There are countless other patent disclosures that describe various means of turning mechanical (wind or sea currents) or solar energy into electrical power. Mechanical sources are typically used to directly drive electrical generation systems, while solar systems typically convert light into electricity via a variety of photovoltaic cells.
A limitation of all these systems is that they provide no means of storing energy for later use, but rather simply load electrical energy onto an energy distribution grid in real time. Thus, a significant limitation is that there will be periods where production capacity exceeds demands, and similarly, times when demand outstrips production. When production exceeds demands, generation capacity is effectively wasted. When demand exceeds production, consumers of electricity must acquire their power from other sources, such as power plants fueled by non-renewable resources.
What is therefore needed is a system in which excess electrical energy can be converted into a storage form that can later be used to drive an electrical generation system for use when the initial source of energy (e.g., wind, light) is not available in sufficient quantities to meet electrical demand.
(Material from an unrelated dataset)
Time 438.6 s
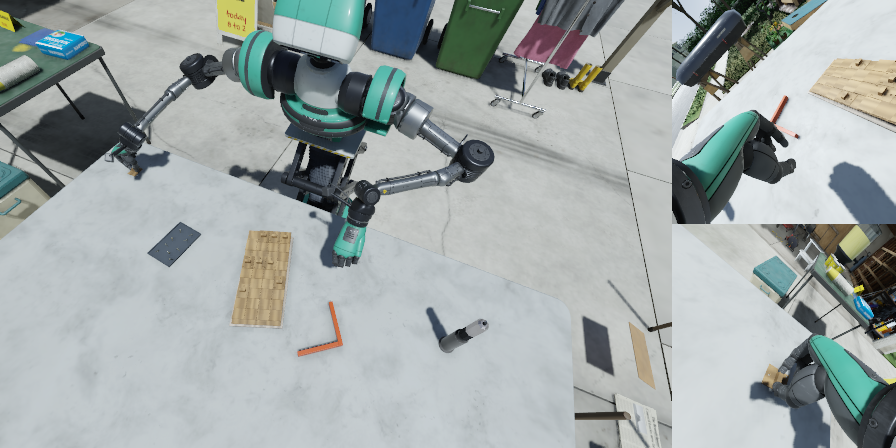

Summary of the Invention Only a fraction of the world's electrical needs are currently met through the use of renewable energy sources such as wind, hydroelectric, or solar power. As a result, the majority of electrical power is generated through the use of non-renewable sources, typically fossil fuels. While fossil fuels currently enjoy an economic advantage over other forms of energy production, they are nonetheless considered to be a finite resource. In addition, fossil fuels create issues with respect to environmental contamination both during extraction, processing, transportation and use.
Accordingly, there is a desire to develop and make use of electrical generating systems that avoid the use of non-renewable resources where possible. Typically, the primary focus in developing electrical generation systems that use renewable sources of energy have been in the areas of hydroelectric power, wind power and solar power. Each of these has limitations because of the nature of the process involved. For example, hydroelectric power typically requires large rivers, dam systems and significant capital investment in order to be economically viable. In addition, restricting river courses in order to build hydroelectric facilities comes at an environmental cost in lost land area due to flooding of reservoirs and displacement of wildlife and people.
For wind and solar power, the challenges are somewhat different. Primarily, the drawback to generating power using wind or solar energy is that power production only occurs when either the wind is blowing or the sun is shining, and these times may not match those periods of maximum demand by consumers for electrical energy. When power production exceeds demand, potential energy is effectively wasted, and when demand outstrips production, consumers must turn to other sources of energy, such as non-renewable resources, in order to supply the missing electrical capacity.
The present disclosure describes a system in which water is collected, purified and either filtered or distilled to produce essentially pure water. Water from various sources could be used but it is primarily contemplated that sea water / salt water would be used.
Using electrical power from either wind turbines, photovoltaic arrays and the like, the water is electrolyzed into hydrogen and oxygen, which are captured, separated and stored in pressurized vessels. At a later point in time, the collected hydrogen and oxygen are combusted, for example in a hydrogen fuel cell to create electricity, or in a gas turbine, which drives an electrical generator.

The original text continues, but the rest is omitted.